Expected Counts: To conduct a chi-square test (GOF or independence), the expected counts for each cell should be at least 5.
We can check this below:
chisq.test(gss_newspress$news,gss_newspress$conpress)$expected
## gss_newspress$conpress
## gss_newspress$news A Great Deal Only Some Hardly Any
## Everyday 58.01357 283.4106 312.5759
## Few Times A Week 34.59525 169.0063 186.3984
## Once A Week 26.34561 128.7048 141.9496
## Less Than Once Wk 28.74067 140.4052 154.8541
## Never 35.30490 172.4731 190.2220
The table above clearly has an expected count more than 5 for all cells.
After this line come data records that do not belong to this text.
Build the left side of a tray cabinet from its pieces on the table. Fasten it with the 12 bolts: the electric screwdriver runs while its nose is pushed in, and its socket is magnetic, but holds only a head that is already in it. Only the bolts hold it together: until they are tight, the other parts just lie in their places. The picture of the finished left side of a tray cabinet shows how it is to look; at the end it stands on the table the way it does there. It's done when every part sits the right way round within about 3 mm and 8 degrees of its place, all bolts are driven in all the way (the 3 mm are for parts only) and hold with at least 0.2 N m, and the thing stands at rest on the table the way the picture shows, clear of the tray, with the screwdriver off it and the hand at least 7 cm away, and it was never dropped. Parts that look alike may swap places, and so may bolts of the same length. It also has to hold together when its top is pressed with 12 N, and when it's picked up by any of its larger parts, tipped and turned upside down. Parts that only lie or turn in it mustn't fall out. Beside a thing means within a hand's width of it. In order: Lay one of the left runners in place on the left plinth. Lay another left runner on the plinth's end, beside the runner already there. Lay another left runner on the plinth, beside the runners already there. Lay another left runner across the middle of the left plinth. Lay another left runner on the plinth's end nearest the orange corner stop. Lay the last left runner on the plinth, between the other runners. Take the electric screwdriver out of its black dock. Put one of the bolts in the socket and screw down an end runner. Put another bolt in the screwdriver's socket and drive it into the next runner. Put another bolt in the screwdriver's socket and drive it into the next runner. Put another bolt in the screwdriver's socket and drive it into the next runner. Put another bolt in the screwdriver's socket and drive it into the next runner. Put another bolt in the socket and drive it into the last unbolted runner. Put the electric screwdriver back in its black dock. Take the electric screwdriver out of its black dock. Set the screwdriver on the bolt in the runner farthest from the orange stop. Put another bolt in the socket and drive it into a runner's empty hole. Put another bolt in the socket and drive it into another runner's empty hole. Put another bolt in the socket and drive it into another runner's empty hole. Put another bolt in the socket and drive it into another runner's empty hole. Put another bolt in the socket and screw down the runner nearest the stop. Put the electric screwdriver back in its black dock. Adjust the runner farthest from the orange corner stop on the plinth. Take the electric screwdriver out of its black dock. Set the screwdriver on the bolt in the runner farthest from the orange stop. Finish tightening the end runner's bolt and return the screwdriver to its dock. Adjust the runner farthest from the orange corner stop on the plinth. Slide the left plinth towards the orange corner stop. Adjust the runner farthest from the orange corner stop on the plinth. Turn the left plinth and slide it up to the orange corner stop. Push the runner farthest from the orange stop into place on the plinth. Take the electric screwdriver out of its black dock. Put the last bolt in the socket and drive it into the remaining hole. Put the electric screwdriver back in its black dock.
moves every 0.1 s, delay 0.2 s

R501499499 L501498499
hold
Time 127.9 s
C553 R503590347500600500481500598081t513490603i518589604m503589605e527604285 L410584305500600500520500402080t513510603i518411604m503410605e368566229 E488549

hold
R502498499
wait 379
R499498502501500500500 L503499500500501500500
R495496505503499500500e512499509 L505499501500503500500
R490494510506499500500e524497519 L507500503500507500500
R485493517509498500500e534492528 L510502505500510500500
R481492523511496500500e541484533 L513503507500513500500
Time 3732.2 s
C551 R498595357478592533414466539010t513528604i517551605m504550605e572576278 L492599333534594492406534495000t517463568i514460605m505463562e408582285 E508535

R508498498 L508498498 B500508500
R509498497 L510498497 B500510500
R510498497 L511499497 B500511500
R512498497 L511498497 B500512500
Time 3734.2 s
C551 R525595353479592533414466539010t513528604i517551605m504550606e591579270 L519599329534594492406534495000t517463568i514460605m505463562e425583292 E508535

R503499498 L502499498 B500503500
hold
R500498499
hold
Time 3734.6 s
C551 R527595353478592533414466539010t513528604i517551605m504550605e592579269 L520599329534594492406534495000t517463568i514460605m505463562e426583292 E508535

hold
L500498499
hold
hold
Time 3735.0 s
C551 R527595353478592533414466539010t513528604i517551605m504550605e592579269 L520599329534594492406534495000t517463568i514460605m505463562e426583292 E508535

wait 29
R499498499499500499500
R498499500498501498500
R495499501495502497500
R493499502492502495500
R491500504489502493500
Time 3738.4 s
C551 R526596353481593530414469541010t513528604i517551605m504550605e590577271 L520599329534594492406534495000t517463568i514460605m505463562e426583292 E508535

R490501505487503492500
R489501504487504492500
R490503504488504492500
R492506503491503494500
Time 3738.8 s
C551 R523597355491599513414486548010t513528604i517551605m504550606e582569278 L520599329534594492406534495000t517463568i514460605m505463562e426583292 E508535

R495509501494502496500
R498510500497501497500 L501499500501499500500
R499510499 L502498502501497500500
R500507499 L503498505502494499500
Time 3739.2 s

Then we can now conduct the chi-square test
chisq.test(gss_newspress$news,gss_newspress$conpress)
##
## Pearson's Chi-squared test
##
## data: gss_newspress$news and gss_newspress$conpress
## X-squared = 10.329, df = 8, p-value = 0.2427
The results are as follows: X-squared = , df = 8, p-value = 0.2427 X-squared statistic is 10.329 The corresponding p-value for 8 degrees of freedom is 0.2427, which is much higher than the significance level of 0.05.
Conclusion for conpress - news: Based on the data analysis, there is no convincing evidence to reject the null hypothesis in favor of the alternative hypothesis. We can reject the alternative hypothesis and can assume that news consumption and confidence in the press are independent.